Given the empirical and normative landscape, my core position is this: conflict forecasting by AI is no silver bullet, but it is a useful tool if (and only if) we embed it within democratic governance, local legitimacy, and accountability frameworks.

1. Forecasts must be open and auditable. Tools such as VIEWS publish code and datasets for peer review, which is a model to emulate GitHub+1.

2. Human-in-the-loop decision making is non-negotiable. Predictions should inform deliberation, not replace it.

3. Ethical limits on use must bind forecasts. They should not be used to justify repression or surveillance of marginalized communities.

4. Localized co-design and contextual validation: forecasting models must not be monolithic global templates. A model may struggle when transplanted from Congo to Nepal without retraining and local adaptation.

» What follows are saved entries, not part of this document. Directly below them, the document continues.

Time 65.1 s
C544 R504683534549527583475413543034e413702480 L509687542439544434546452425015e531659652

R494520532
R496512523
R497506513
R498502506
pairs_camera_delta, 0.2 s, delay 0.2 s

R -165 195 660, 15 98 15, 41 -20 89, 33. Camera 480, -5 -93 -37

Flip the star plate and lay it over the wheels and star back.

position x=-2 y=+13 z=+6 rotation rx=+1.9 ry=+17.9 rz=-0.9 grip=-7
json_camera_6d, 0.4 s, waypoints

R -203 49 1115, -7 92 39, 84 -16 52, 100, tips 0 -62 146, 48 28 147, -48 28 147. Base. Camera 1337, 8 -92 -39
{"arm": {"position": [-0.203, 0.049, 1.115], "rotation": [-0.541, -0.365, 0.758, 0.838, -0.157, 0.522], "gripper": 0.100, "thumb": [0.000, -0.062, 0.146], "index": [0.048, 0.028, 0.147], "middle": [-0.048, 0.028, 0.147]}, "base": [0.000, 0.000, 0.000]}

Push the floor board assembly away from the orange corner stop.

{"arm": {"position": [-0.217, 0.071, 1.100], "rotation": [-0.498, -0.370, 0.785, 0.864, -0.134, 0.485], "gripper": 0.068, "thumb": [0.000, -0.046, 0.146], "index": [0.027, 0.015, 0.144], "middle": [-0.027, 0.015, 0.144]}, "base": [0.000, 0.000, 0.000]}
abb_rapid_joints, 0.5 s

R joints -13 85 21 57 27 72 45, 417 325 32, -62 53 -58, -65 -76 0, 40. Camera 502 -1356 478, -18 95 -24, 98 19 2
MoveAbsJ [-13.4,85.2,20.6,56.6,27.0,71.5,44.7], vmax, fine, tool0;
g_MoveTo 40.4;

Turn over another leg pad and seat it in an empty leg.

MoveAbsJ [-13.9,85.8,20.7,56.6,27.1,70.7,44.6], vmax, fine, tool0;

5. Precautionary deployment: pilots should be carefully tested, error rates disclosed, and negative side effects monitored (false positives, overreaction, stigmatization).

Conclusion

AI-driven conflict forecasting offers a tantalizing possibility: to see violence before it ignites. But it also presents a deep moral danger: to replace political judgment with computational authority. So long as forecasting remains divorced from action, transparency, and accountability, it risks becoming a tool of power rather than protection.

Forecasting war cannot guarantee peace. But used with humility, it can sharpen our vigilance, prompt timely mediation, and guide resources. The real test is whether society can retain moral agency in the face of predictive power.